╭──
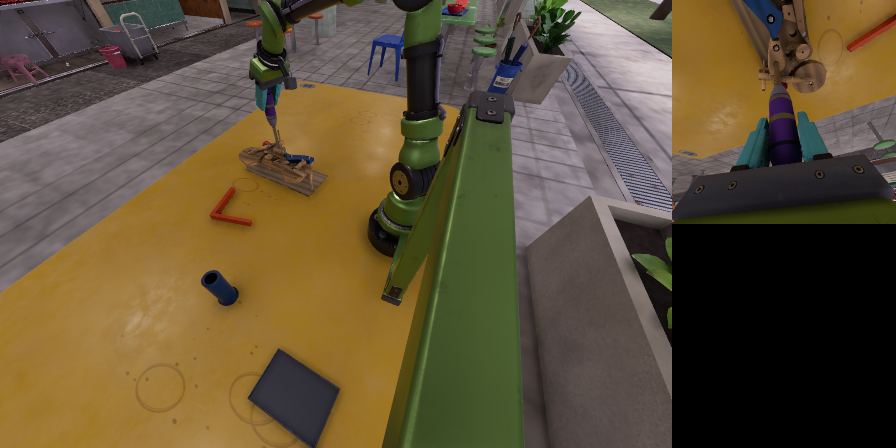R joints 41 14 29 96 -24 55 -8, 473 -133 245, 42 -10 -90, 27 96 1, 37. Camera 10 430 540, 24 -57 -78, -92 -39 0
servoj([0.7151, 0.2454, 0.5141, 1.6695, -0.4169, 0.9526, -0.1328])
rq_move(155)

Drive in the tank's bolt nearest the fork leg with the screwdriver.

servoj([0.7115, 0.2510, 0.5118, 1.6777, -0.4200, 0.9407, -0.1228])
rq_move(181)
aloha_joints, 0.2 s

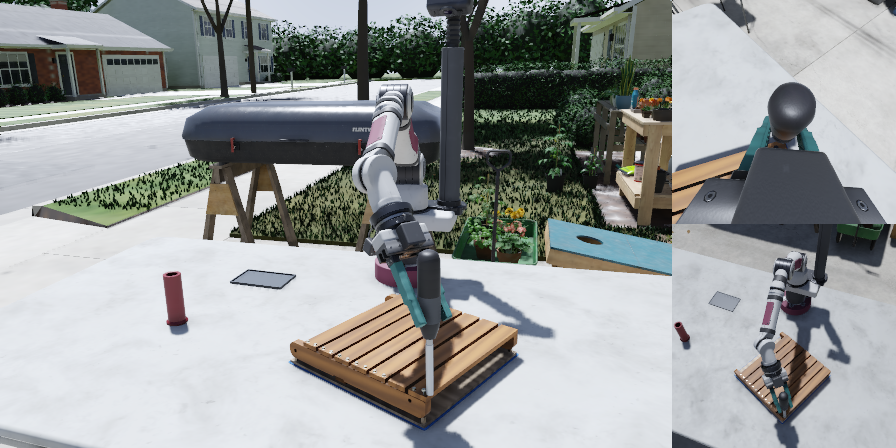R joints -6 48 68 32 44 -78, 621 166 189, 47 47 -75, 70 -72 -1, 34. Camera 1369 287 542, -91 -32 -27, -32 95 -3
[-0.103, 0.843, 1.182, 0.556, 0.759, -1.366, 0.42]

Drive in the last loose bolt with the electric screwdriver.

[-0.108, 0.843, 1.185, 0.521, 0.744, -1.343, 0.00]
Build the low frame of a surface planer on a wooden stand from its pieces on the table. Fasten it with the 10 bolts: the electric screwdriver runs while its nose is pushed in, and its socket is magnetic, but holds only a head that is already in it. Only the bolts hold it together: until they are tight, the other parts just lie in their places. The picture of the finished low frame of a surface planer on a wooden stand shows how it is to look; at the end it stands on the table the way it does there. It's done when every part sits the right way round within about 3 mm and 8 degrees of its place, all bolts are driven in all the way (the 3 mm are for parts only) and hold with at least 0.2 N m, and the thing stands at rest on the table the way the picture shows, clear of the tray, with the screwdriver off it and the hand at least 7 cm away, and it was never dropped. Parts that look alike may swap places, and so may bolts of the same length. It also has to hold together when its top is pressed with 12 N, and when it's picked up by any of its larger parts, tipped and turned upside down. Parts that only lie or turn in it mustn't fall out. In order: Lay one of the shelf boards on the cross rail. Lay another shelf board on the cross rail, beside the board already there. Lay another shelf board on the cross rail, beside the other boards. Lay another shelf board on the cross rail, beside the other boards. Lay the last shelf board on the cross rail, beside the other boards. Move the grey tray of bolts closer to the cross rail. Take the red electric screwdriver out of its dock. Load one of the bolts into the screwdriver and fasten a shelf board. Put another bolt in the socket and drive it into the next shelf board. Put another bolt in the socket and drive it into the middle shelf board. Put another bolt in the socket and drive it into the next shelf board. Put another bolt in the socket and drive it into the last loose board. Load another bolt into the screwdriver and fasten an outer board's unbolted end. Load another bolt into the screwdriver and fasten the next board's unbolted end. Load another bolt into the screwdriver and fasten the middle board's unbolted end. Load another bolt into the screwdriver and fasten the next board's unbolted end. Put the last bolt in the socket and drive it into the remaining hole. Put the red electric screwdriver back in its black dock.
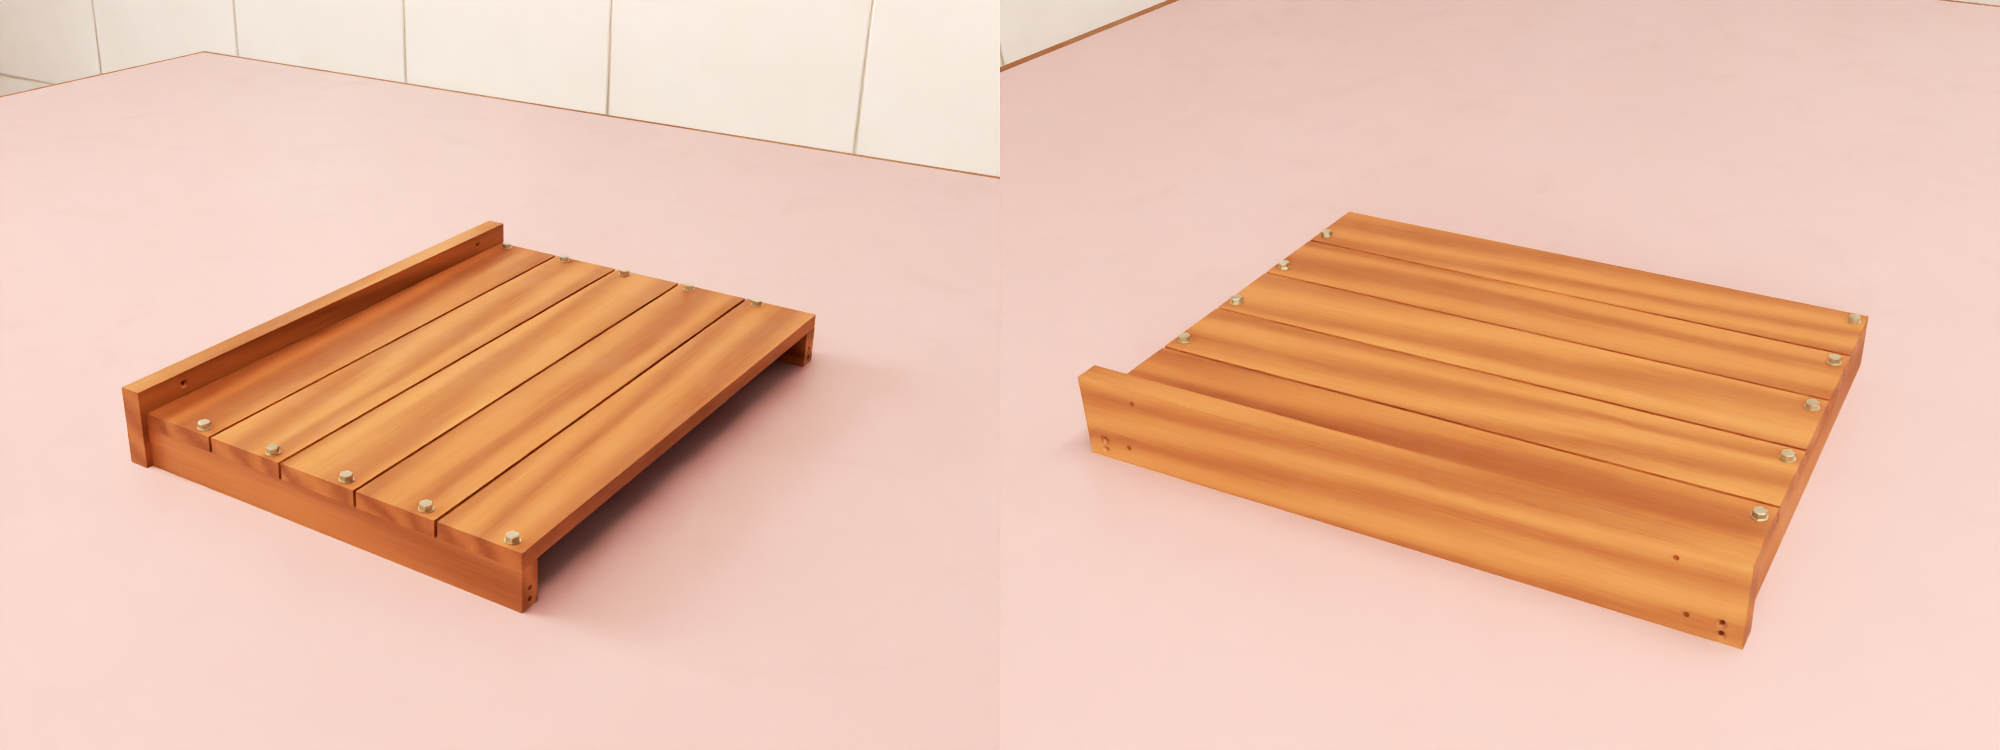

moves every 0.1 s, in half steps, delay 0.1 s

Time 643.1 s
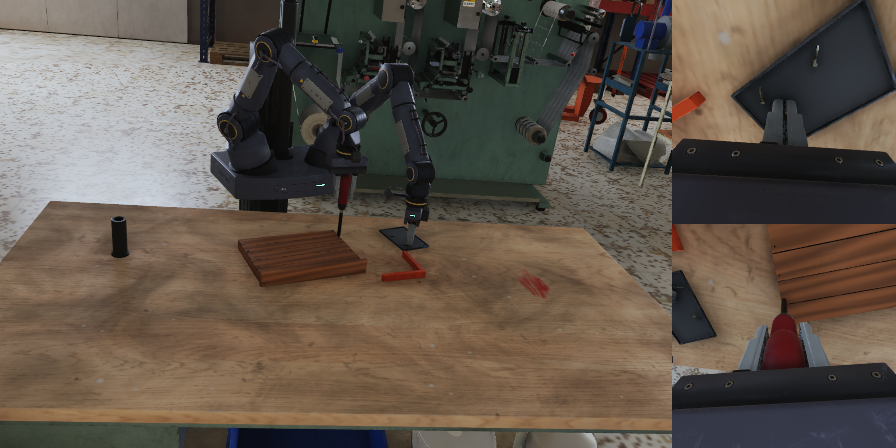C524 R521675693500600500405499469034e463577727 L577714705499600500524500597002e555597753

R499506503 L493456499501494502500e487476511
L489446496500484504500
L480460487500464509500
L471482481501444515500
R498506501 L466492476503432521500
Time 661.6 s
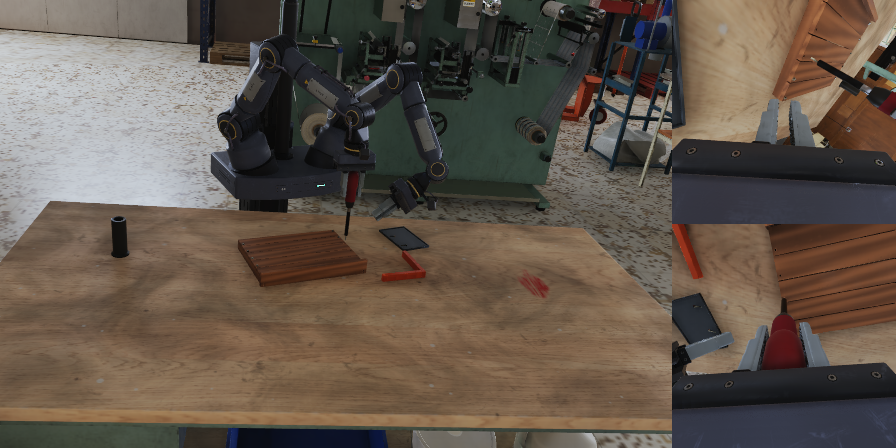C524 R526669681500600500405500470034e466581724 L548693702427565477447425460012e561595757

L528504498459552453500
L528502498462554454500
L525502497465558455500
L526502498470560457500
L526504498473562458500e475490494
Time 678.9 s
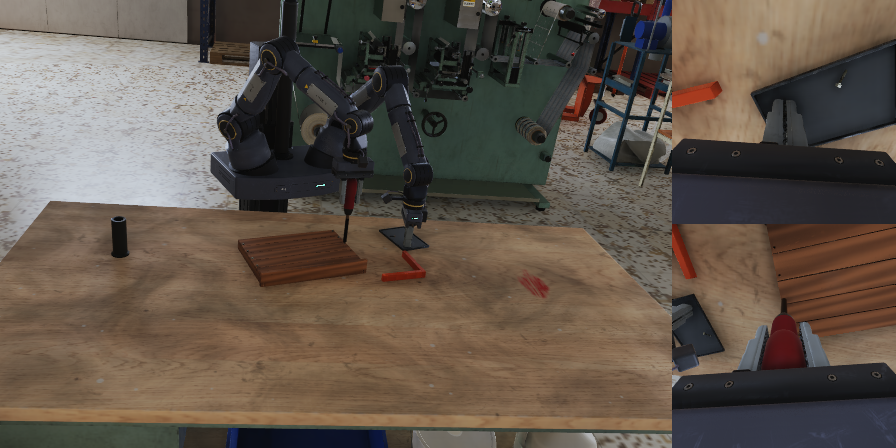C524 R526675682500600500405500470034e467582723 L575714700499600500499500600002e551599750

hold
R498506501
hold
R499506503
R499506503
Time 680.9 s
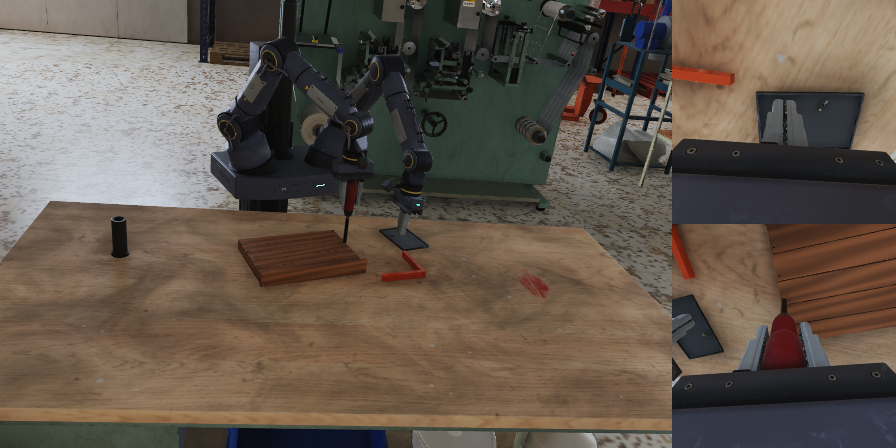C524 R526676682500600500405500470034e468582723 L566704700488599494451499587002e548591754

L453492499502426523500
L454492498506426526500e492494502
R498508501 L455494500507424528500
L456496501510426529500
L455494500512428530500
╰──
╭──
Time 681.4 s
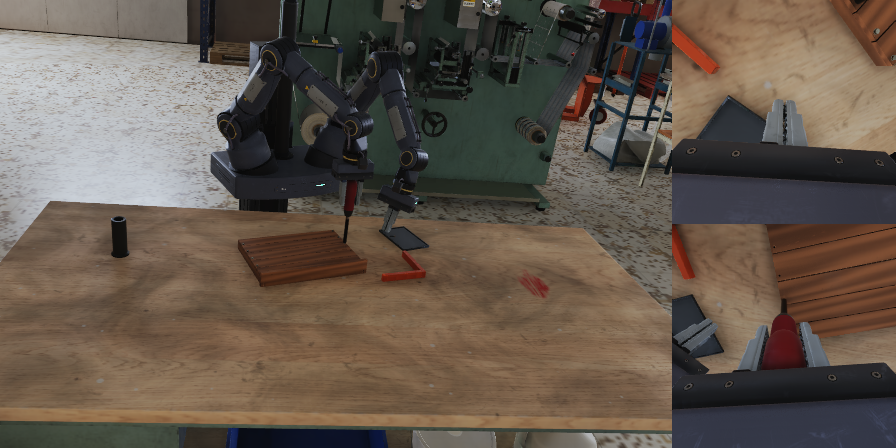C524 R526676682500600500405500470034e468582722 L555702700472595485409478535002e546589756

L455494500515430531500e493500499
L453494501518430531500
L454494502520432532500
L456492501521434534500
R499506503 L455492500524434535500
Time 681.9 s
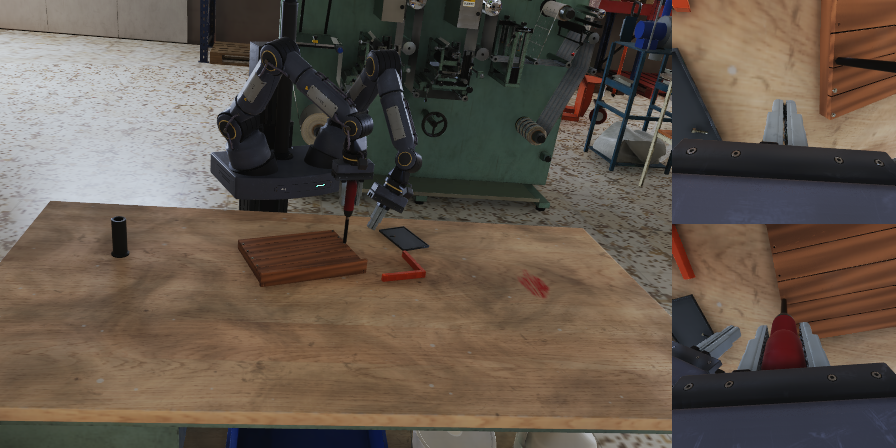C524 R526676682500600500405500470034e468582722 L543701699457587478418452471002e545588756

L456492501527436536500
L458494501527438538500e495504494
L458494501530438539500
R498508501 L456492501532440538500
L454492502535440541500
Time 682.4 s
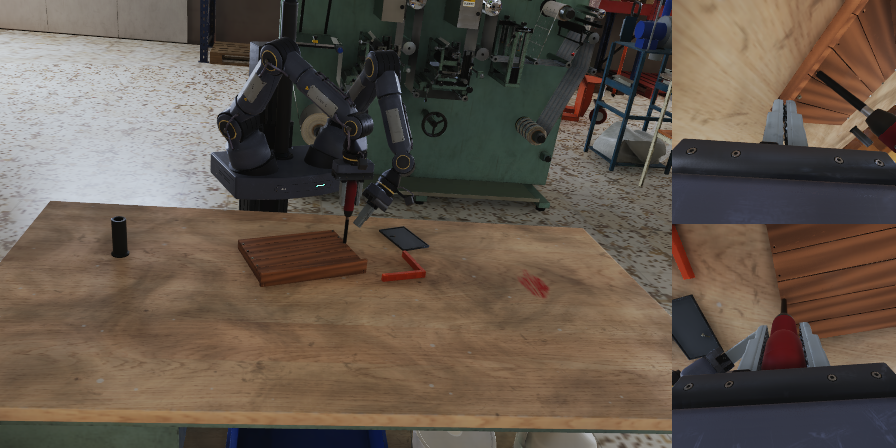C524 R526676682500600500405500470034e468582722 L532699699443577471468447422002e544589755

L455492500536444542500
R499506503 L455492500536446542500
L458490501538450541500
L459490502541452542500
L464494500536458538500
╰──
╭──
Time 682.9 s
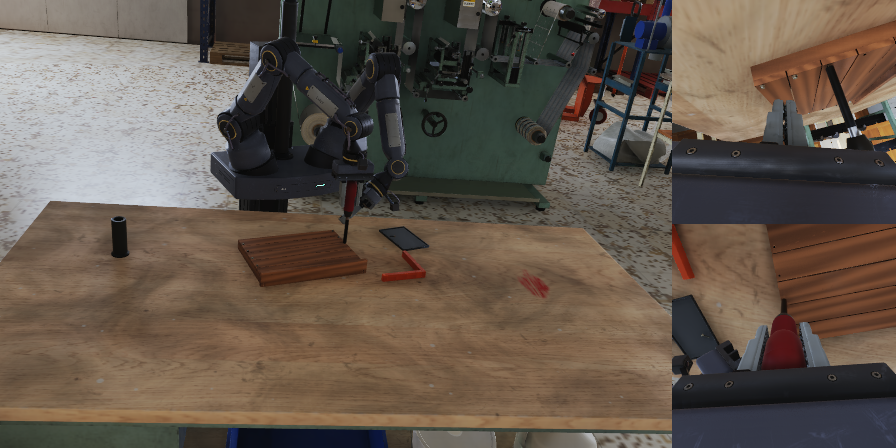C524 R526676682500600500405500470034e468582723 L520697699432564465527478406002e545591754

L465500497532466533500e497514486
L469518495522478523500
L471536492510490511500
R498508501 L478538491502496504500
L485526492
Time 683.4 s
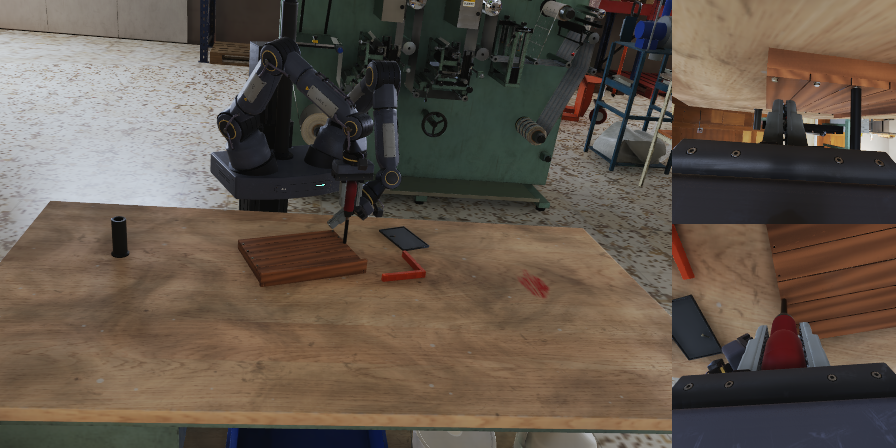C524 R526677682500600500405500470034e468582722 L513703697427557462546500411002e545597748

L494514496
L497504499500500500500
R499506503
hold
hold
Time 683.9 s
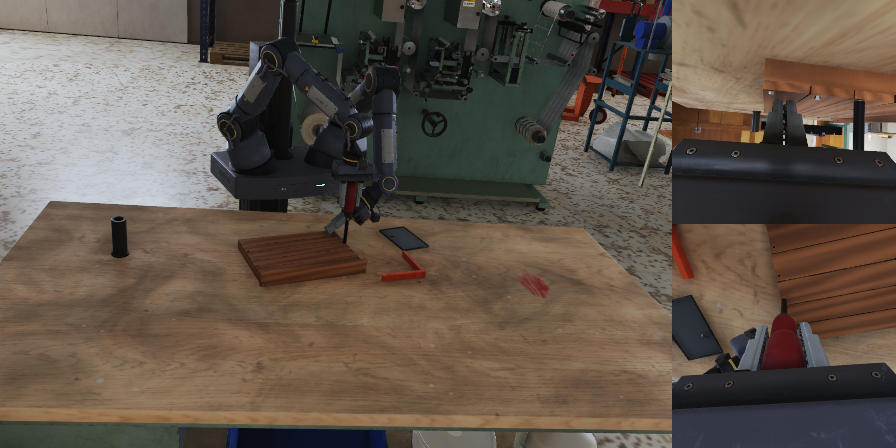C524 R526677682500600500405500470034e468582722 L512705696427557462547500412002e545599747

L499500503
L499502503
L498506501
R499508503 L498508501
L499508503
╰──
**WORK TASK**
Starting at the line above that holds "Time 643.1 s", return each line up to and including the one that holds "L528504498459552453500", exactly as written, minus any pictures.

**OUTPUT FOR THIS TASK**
Time 643.1 s
C524 R521675693500600500405499469034e463577727 L577714705499600500524500597002e555597753

R499506503 L493456499501494502500e487476511
L489446496500484504500
L480460487500464509500
L471482481501444515500
R498506501 L466492476503432521500
Time 661.6 s
C524 R526669681500600500405500470034e466581724 L548693702427565477447425460012e561595757

L528504498459552453500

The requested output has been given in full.